En résumé, le règne de Léopold démontre surtout ce que le régime autocratique peut faire d’un prince bien né, intelligent, d’une bonté parfaite, plein de bonne volonté.

Le vice capital de son gouvernement fut certainement de n’avoir ni contrepoids ni contrôle. Il lui manqua, ce qui manquait d’ailleurs à tous les princes de son temps, sauf aux souverains anglais, le frein des institutions libérales. Les têtes les mieux faites tournent sur les hauteurs où il n’y a d’autres règles que le bon plaisir, les fantaisies, les caprices d’un homme. Le pouvoir absolu ne fut pas meilleur pour l’excellent coeur de Léopold que pour l’humeur désordonnée de Charles IV.

Certes nous ne le blâmerons pas d’avoir supprimé les prérogatives surannées de la noblesse féodale, mais les États généraux auraient pu lui épargner bien des fautes et il ne les réunit pas une seule fois. Il eut des conseillers expérimentés, mais leur autorité morale ne suffisait pas à le garantir du vertige despotique. Il leur échappait par des sophismes et répondait même à leurs sages avertissements par des théories sur l’utilité de l’accroissement des taxes et même sur les avantages des dilapidations.

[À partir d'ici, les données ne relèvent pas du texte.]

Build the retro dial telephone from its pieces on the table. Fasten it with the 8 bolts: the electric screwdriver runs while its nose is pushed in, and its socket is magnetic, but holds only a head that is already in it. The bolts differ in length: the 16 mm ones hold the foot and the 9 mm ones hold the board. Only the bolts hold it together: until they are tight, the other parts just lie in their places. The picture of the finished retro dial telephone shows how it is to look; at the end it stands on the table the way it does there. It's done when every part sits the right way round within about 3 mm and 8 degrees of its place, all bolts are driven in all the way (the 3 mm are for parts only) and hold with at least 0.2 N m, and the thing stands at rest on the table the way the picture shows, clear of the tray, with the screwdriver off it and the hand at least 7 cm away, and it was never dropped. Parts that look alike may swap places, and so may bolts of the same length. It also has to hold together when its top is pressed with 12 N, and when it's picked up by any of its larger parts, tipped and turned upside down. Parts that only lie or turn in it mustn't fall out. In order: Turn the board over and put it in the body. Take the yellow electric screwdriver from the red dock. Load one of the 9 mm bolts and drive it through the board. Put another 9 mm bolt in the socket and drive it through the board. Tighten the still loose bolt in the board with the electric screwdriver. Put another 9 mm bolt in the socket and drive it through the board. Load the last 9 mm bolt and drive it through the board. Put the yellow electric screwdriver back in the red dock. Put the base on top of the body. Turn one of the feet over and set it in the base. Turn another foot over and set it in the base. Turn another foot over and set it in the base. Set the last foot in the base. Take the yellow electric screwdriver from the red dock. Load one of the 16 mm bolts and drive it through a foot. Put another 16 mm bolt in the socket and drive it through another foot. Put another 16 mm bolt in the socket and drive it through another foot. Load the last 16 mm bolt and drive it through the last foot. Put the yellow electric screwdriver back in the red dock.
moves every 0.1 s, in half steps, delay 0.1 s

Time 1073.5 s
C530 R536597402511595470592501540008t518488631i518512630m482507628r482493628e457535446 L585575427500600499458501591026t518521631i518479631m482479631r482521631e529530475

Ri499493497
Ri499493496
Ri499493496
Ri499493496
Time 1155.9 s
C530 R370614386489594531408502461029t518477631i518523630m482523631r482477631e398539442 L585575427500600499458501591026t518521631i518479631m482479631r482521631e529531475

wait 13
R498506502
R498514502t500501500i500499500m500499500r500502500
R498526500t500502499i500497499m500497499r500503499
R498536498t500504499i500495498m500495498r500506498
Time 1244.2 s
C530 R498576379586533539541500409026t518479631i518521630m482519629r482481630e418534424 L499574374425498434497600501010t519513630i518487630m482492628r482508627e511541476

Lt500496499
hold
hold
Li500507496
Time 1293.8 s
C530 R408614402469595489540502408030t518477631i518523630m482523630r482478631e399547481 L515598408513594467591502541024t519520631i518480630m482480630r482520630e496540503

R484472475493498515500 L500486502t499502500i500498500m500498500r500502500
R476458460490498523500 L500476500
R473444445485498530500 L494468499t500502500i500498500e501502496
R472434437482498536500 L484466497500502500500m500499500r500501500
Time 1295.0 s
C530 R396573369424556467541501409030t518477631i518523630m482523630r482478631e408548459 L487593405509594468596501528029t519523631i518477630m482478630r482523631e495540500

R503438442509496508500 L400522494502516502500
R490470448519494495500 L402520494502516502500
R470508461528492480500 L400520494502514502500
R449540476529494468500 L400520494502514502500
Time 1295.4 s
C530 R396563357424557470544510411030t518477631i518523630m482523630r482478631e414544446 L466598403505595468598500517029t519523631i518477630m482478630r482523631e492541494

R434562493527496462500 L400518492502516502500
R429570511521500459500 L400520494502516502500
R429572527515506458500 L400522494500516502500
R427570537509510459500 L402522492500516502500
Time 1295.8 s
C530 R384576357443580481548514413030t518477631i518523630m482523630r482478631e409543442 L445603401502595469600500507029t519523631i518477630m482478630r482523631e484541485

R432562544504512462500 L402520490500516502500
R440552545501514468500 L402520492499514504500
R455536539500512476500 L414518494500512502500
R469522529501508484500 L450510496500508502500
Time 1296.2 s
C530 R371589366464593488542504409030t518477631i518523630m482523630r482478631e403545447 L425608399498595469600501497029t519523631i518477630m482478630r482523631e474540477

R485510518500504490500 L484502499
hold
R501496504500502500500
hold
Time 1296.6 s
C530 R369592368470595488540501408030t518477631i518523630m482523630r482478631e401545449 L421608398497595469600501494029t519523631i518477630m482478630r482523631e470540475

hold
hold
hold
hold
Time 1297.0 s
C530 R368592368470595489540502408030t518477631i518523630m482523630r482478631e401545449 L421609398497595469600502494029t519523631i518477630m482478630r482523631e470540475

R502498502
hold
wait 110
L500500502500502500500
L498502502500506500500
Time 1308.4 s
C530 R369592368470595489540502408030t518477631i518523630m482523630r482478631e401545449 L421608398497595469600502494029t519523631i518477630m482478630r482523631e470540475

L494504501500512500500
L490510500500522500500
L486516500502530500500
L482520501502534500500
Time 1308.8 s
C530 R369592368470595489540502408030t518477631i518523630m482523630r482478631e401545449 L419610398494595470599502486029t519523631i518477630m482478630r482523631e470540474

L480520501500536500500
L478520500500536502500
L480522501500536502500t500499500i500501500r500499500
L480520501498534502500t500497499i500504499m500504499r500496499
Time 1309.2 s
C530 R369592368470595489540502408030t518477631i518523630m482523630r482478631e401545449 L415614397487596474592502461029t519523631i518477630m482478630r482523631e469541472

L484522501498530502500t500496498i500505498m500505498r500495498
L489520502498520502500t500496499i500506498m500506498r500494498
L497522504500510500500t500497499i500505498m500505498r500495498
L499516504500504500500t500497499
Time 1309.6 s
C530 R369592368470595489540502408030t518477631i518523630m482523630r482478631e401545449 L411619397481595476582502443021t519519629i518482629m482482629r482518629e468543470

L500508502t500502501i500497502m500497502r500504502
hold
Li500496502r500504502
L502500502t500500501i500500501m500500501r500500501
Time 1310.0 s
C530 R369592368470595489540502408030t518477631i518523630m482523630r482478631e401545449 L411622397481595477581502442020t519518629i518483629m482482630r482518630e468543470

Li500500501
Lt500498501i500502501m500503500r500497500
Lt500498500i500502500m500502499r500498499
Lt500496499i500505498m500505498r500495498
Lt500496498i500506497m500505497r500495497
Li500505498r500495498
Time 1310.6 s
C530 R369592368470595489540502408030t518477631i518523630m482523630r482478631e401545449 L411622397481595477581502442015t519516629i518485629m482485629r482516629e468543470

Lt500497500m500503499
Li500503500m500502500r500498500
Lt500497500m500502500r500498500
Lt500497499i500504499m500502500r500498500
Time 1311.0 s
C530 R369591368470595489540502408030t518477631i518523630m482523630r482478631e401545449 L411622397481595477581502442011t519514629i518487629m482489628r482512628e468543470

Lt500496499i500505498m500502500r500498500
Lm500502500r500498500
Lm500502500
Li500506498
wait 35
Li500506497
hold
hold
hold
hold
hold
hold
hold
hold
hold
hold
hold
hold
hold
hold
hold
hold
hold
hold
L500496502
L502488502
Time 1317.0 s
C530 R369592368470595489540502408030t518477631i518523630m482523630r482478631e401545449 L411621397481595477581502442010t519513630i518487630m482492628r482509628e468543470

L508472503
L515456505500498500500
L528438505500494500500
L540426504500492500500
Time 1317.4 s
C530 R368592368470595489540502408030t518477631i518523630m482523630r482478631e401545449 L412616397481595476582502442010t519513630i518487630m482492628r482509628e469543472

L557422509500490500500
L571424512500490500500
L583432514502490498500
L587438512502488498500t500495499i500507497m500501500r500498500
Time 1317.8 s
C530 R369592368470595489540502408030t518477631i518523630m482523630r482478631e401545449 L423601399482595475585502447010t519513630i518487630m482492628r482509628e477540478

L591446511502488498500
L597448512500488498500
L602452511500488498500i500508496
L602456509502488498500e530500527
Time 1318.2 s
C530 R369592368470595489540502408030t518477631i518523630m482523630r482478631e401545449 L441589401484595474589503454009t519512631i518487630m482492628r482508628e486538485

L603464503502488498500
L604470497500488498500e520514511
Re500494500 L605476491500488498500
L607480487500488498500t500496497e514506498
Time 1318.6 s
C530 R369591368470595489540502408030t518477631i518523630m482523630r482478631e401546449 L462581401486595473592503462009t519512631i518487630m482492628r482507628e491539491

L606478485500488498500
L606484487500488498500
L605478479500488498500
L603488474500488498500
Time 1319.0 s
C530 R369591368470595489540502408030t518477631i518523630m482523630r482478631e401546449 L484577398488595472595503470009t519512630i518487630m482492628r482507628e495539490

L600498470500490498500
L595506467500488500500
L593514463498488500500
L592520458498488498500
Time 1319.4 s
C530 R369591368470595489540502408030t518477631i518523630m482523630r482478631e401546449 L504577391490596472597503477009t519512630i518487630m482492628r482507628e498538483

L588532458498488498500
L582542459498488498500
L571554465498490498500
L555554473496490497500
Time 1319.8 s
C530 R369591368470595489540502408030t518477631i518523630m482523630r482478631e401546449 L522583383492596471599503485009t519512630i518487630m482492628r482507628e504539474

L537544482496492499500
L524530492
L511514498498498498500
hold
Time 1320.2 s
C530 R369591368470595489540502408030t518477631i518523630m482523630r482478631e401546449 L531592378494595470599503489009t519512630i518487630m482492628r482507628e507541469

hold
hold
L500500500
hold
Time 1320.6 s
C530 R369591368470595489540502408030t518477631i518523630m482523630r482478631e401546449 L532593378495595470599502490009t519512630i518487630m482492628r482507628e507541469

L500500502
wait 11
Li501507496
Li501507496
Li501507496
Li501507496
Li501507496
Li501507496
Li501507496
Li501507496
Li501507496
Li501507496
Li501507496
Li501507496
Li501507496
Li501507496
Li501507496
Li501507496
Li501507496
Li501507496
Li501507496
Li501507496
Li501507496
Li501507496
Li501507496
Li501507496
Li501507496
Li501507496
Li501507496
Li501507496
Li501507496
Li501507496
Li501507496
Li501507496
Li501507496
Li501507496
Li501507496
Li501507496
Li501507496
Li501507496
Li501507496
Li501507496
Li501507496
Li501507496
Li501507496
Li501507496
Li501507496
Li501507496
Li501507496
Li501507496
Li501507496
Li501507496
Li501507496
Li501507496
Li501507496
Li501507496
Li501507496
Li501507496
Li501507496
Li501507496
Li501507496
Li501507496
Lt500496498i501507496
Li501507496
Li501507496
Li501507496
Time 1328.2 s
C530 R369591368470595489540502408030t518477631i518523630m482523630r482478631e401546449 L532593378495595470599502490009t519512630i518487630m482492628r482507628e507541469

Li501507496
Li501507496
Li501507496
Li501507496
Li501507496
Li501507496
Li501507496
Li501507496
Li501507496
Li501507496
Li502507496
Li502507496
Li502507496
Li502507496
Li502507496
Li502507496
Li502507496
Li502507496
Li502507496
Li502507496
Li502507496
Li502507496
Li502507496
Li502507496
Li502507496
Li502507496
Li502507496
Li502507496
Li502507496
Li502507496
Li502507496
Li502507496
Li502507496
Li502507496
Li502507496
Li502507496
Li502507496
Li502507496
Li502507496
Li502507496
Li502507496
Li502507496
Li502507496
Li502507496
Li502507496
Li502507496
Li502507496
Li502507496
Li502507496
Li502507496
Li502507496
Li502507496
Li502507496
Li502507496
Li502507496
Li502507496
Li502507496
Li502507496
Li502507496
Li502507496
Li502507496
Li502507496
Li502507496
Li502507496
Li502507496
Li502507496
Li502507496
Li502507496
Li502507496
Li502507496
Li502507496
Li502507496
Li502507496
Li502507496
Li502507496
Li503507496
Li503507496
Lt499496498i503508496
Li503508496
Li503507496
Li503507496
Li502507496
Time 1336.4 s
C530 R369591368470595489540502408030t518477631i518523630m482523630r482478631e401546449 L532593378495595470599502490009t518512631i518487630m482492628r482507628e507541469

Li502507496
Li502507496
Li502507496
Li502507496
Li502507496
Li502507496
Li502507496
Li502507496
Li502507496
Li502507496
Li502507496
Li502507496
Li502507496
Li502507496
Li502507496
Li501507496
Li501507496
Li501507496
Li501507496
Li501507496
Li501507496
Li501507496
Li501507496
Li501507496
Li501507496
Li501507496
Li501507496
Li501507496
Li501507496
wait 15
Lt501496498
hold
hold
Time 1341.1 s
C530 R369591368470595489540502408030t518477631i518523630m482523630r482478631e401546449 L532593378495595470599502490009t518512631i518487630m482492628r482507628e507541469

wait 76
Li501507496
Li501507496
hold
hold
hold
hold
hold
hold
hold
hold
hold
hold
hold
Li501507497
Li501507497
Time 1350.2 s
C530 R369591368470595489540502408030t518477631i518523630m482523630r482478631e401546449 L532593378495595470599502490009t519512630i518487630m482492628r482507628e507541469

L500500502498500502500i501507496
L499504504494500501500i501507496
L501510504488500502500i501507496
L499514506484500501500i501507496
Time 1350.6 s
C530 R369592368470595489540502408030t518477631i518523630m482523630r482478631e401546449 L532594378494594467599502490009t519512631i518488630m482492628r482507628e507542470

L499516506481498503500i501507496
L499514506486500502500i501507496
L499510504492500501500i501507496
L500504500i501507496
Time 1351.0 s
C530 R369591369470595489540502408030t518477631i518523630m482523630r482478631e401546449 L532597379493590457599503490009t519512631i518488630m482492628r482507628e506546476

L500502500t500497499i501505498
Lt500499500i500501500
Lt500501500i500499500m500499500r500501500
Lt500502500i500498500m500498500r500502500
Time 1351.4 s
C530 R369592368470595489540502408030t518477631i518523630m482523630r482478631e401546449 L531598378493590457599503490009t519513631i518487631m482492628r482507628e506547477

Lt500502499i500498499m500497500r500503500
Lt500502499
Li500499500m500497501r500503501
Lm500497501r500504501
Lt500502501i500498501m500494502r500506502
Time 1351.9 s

Toutefois au moment de conclure, on sent qu’il serait injuste de ne pas tenir compte à Léopold du bien qu’il a fait et dont l’initiative lui appartient tout autant que celle du mal qu’on lui peut reprocher. On n’oubliera pas qu’il a donné trente années de paix à la Lorraine, qu’il a reconstitué la nationalité, qu’il a repeuplé les campagnes et les villes, qu’il a construit de magnifiques routes, qu’il a fait refleurir l’agriculture, l’industrie, le commerce, l’instruction publique, les arts et les lettres.

Tout mis en balance, on est porté à dire que la légende ne s’est pas entièrement trompée en faisant de son règne une des périodes les plus heureuses, la plus heureuse peut-être de l’histoire ducale. On ne croit pas manquer aux droits sévères de la vérité en lui conservant sa place parmi ce très petit nombre de princes « dont le peuple a gardé la mémoire ».